Anyone who knows anything about Haiti today would get down on his knees and pray for the restoration of French rule. And anyone who knows anything about American history will want to maintain public respect for the slave-owning founders of the republic. But, for the sake of argument, let us concede the absurd point and say that the evils of slavery outweigh every other consideration. We are who we are, the heirs of these people, and we can no more safely rip them out of our hearts than we can rip those hearts out of our own bodies. Like Tennyson’s Ulysses, we can say, “I am a part of all that I have met,” and much of our experience of what we have met is given to us in stories and monuments commemorating our past.
Some years ago, while in Belgrade, Srdja Trifkovic and I took a few people to meet the Crown Prince Alexander, pretender to the defunct throne of Serbia, in his palace. Someone in our group was puzzled by the communist monuments that we saw still standing in the palace grounds. Why not remove, he asked, these hated reminders of Tito’s despotism?
No, said Crown Prince Alexander, “You cannot change history. These things happened, and we cannot pretend they did not.” He said much the same thing several times that afternoon, as we came upon other memorials of that wicked period. Most of us disagreed with him and regarded his remarks as evidence of either timidity or political correctness. But he was wiser than the rest of us.

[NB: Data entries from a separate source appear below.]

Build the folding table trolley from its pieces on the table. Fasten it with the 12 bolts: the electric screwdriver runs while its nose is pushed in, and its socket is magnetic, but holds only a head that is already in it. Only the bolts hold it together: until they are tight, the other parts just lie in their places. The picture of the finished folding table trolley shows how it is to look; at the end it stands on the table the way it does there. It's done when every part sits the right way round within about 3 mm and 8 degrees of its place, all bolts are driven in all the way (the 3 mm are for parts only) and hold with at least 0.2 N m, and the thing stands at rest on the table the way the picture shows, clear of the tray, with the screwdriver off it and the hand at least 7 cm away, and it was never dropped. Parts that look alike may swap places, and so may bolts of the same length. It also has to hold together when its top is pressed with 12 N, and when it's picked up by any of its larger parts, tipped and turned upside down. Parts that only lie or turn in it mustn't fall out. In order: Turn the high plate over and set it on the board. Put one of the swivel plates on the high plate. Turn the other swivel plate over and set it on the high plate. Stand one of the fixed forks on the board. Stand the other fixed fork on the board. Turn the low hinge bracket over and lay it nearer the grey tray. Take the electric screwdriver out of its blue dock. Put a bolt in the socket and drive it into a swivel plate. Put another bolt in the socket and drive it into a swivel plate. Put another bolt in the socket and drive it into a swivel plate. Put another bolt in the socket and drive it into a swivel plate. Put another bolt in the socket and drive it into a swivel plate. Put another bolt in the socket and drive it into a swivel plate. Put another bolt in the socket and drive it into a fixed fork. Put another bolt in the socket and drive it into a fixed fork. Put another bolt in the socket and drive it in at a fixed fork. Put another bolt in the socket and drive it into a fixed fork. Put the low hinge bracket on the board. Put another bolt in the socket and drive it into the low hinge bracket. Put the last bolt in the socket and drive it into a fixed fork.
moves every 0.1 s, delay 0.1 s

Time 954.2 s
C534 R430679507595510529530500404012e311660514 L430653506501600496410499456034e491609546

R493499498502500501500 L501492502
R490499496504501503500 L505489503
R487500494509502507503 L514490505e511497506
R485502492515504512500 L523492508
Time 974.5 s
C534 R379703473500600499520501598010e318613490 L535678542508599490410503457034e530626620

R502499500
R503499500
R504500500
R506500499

Sane Christian people do not burn records, disinter heroes, or wreck monuments. Iconoclasm is an expression of hatred and the mark of a deranged revolutionary spirit. The Jacobins not only destroyed and desecrated churches but vandalized the tombs of the French kings, and today, the Taliban and ISIS compete to see who can destroy the most Buddhist, pagan, and Christian monuments. There are Christians, it is true, who have done such evil things: Under Henry VIII the shrine of Thomas à Becket was destroyed, and Switzerland has more than one gaunt hulk of a building that was once a medieval cathedral. But among Christians iconoclastic fury is confined to periods of great strife and civil war. It is Muslims, Jacobins, and communists who are bent on destroying memory and rewriting the past. It should be clear to everyone, North and South, that it is not sensitivity to African-Americans that is at work in the war of cultural genocide being waged against the South. It is a revolutionary rage against all things human.